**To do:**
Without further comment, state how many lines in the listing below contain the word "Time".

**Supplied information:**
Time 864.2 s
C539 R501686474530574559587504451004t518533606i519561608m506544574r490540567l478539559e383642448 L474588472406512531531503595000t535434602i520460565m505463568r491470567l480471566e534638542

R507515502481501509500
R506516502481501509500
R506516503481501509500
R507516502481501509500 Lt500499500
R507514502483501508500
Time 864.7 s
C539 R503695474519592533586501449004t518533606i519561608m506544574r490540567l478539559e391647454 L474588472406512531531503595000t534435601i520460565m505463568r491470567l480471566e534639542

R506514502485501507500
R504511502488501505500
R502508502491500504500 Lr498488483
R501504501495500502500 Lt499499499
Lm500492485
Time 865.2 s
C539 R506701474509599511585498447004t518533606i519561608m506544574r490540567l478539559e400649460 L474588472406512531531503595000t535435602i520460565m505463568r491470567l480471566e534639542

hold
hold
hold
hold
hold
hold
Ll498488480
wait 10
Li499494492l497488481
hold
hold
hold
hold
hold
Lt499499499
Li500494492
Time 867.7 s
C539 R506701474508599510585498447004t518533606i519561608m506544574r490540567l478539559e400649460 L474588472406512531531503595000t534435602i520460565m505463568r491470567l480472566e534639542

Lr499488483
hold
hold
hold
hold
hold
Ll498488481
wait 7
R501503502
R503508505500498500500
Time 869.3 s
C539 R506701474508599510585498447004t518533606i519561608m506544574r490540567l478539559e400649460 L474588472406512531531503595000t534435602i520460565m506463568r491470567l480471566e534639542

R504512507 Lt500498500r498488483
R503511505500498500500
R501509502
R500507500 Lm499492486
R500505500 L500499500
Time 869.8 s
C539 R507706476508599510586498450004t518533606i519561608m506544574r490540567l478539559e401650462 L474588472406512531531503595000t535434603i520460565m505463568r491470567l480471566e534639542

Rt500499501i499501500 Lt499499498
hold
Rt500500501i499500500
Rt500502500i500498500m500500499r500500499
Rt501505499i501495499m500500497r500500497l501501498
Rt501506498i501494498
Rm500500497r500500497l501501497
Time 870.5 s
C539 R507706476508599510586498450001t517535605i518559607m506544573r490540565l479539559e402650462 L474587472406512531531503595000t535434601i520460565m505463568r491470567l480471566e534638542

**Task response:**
7